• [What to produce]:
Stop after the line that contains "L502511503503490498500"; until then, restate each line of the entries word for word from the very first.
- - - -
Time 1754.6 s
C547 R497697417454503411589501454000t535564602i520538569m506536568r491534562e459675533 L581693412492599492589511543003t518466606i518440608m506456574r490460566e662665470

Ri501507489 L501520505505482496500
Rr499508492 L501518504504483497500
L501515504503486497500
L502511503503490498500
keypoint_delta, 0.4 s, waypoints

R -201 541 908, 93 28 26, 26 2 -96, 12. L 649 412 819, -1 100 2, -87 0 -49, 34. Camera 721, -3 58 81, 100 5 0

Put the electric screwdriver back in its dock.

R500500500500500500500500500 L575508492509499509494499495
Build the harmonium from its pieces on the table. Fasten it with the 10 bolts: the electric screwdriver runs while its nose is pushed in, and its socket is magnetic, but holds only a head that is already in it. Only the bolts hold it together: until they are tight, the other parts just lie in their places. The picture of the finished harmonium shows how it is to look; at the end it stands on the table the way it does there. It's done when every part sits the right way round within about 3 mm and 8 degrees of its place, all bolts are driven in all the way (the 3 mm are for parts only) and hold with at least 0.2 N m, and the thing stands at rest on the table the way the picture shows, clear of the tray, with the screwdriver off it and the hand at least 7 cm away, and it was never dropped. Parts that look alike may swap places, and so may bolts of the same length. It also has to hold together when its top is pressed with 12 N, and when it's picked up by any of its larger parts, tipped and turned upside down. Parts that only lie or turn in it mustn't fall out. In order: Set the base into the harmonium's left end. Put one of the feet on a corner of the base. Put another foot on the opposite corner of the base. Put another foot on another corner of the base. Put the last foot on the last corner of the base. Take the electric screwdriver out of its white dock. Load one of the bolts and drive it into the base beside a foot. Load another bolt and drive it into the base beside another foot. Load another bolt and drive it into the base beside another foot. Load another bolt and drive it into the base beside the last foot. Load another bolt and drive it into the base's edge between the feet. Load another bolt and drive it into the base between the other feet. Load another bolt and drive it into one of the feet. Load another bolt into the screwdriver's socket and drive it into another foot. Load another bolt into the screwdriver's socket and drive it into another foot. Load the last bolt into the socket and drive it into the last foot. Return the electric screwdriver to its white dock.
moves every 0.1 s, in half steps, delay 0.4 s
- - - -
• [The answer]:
Time 1754.6 s
C547 R497697417454503411589501454000t535564602i520538569m506536568r491534562e459675533 L581693412492599492589511543003t518466606i518440608m506456574r490460566e662665470

Ri501507489 L501520505505482496500
Rr499508492 L501518504504483497500
L501515504503486497500
L502511503503490498500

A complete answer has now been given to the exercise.